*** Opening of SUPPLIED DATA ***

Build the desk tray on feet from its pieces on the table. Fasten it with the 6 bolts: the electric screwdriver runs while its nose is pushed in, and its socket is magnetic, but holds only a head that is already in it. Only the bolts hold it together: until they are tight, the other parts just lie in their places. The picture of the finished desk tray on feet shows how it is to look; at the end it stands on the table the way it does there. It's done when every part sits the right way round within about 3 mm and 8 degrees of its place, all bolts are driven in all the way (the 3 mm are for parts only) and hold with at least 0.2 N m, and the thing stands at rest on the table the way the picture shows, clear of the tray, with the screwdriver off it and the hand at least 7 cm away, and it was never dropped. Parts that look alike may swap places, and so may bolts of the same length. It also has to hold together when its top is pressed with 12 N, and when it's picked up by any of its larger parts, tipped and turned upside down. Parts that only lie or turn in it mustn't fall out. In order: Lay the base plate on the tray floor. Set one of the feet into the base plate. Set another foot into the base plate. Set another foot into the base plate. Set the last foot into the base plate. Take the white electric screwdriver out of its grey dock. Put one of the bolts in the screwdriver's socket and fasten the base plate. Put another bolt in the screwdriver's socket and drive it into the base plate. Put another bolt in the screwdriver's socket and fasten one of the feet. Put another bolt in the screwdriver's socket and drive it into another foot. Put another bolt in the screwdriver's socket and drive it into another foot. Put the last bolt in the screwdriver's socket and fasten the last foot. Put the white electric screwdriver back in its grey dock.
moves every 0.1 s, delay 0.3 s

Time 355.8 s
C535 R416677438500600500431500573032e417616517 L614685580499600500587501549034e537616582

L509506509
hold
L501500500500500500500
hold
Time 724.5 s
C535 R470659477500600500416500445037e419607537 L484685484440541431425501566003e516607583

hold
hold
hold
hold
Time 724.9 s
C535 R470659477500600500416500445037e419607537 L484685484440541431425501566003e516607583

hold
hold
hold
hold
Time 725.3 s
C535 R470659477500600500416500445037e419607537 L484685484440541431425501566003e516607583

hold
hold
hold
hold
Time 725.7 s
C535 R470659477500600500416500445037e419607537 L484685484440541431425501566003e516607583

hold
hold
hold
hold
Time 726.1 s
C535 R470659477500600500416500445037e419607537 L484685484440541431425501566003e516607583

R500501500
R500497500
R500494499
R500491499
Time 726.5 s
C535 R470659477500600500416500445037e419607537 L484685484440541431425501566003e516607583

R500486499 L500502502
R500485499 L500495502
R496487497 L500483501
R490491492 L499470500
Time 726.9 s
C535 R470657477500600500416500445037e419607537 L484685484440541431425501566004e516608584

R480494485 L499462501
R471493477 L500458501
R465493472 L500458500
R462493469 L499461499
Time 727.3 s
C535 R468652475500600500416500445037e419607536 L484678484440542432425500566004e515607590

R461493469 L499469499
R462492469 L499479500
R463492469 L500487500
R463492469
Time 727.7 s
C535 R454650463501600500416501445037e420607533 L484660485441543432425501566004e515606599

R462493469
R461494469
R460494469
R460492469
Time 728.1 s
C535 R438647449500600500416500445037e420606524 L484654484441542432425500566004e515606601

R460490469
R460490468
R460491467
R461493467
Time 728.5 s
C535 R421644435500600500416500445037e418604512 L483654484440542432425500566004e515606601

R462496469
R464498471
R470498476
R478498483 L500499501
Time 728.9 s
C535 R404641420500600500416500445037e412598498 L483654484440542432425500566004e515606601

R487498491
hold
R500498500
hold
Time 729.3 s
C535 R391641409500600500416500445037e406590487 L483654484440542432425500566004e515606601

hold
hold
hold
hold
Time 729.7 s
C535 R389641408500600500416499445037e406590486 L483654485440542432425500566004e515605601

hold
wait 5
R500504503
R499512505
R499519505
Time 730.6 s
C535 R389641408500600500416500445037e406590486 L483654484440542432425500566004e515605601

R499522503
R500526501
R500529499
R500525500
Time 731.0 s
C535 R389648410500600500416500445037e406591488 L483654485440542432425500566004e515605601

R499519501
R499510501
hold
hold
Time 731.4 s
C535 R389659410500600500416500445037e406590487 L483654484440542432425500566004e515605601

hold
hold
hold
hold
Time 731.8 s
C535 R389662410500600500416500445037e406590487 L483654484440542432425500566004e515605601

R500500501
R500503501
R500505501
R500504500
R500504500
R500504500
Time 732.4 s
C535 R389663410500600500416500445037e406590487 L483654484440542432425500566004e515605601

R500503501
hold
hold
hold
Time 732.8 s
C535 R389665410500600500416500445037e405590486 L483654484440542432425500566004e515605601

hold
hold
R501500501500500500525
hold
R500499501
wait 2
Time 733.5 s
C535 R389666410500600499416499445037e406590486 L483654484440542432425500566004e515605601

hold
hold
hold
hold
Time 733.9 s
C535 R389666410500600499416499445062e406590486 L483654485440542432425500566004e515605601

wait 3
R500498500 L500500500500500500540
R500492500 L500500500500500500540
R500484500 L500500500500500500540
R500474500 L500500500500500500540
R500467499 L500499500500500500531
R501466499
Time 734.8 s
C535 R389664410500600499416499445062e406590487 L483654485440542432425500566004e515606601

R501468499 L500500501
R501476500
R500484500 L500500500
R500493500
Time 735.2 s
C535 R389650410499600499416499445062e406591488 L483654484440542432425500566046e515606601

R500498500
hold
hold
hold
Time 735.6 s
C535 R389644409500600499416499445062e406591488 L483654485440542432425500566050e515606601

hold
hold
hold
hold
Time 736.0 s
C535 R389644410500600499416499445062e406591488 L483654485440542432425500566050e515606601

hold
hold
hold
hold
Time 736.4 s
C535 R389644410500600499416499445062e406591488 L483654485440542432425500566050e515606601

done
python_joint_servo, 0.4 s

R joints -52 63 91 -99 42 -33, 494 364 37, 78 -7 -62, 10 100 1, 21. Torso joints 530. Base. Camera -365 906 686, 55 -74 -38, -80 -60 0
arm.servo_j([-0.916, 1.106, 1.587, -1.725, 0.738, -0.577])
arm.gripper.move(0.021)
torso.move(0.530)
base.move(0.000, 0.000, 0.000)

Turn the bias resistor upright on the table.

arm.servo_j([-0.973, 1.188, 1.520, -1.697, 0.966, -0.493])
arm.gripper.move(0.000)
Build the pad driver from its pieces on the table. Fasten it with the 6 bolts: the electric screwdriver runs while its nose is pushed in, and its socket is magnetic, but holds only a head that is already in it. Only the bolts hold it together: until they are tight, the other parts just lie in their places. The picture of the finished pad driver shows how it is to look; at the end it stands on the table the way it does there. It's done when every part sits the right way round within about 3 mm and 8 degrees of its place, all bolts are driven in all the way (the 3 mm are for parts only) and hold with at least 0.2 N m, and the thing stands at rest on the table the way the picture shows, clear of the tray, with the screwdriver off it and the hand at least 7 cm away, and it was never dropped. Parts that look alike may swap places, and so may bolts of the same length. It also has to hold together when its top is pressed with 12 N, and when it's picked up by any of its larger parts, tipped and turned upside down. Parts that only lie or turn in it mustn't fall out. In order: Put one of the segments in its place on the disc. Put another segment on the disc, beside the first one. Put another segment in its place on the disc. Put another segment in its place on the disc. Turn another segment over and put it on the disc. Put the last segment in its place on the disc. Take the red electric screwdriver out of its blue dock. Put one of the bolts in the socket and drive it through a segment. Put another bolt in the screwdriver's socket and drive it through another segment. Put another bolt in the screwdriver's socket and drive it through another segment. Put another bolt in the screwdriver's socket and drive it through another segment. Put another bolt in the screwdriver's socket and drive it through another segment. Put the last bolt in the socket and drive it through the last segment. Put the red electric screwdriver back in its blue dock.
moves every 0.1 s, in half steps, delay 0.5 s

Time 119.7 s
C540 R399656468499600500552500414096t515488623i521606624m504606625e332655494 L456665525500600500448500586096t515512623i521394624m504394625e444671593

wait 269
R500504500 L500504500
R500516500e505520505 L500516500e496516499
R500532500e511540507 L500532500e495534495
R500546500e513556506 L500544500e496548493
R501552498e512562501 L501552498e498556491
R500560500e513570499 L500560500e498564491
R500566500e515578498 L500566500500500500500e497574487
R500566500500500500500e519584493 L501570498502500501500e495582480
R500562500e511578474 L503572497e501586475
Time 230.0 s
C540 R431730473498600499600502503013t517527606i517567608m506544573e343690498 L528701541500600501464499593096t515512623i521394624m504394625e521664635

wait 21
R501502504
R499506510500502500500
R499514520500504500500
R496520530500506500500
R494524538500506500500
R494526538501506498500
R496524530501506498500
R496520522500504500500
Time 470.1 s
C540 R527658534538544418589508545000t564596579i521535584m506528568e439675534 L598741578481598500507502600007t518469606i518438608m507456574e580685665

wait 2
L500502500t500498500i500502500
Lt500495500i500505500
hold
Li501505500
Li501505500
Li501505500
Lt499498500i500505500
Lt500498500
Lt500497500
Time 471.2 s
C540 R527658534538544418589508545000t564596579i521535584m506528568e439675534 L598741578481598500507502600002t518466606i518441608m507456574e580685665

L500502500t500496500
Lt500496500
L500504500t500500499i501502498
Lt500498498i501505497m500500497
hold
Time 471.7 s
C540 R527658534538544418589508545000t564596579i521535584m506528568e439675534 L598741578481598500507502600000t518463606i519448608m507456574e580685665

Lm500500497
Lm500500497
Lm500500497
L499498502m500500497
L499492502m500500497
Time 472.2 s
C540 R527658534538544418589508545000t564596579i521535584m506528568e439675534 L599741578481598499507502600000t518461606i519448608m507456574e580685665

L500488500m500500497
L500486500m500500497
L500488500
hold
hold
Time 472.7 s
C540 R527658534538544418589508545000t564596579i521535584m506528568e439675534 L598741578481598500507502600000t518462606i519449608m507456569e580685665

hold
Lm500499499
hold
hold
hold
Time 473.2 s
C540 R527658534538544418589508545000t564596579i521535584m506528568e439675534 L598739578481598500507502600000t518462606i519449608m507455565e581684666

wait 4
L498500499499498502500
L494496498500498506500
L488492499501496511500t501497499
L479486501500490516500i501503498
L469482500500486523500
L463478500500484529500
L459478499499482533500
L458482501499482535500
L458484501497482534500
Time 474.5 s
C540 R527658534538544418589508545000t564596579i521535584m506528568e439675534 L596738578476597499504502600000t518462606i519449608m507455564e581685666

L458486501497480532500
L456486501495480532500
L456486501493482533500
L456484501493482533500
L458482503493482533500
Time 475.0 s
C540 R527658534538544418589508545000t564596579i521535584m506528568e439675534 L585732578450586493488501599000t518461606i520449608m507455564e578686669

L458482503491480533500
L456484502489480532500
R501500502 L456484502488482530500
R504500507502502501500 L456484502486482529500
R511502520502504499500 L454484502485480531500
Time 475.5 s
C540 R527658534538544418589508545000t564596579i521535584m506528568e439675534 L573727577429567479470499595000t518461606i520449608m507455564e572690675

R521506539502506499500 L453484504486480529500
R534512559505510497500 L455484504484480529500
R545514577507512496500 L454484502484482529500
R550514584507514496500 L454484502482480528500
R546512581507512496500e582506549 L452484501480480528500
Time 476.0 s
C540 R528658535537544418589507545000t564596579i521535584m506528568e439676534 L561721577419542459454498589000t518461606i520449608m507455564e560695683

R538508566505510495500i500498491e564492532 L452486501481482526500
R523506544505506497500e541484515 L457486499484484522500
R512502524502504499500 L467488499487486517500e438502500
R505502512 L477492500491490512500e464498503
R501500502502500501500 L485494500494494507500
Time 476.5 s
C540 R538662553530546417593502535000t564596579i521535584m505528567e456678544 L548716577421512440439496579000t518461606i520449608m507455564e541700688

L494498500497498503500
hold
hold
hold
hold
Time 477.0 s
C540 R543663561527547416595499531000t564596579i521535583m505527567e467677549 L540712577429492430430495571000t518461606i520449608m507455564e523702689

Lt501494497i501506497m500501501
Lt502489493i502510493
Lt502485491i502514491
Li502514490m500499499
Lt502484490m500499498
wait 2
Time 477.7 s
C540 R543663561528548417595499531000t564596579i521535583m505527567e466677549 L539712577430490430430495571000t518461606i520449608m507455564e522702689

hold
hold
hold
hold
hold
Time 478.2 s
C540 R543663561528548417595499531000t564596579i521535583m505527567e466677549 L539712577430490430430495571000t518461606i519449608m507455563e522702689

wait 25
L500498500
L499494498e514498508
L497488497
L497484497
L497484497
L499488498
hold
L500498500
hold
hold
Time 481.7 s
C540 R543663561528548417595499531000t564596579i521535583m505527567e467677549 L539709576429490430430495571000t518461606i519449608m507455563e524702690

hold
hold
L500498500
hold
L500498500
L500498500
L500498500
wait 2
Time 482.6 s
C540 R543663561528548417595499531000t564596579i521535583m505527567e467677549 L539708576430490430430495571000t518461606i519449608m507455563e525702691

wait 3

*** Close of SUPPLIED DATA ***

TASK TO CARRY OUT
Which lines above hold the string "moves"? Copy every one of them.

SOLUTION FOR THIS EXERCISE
moves every 0.1 s, delay 0.3 s
moves every 0.1 s, in half steps, delay 0.5 s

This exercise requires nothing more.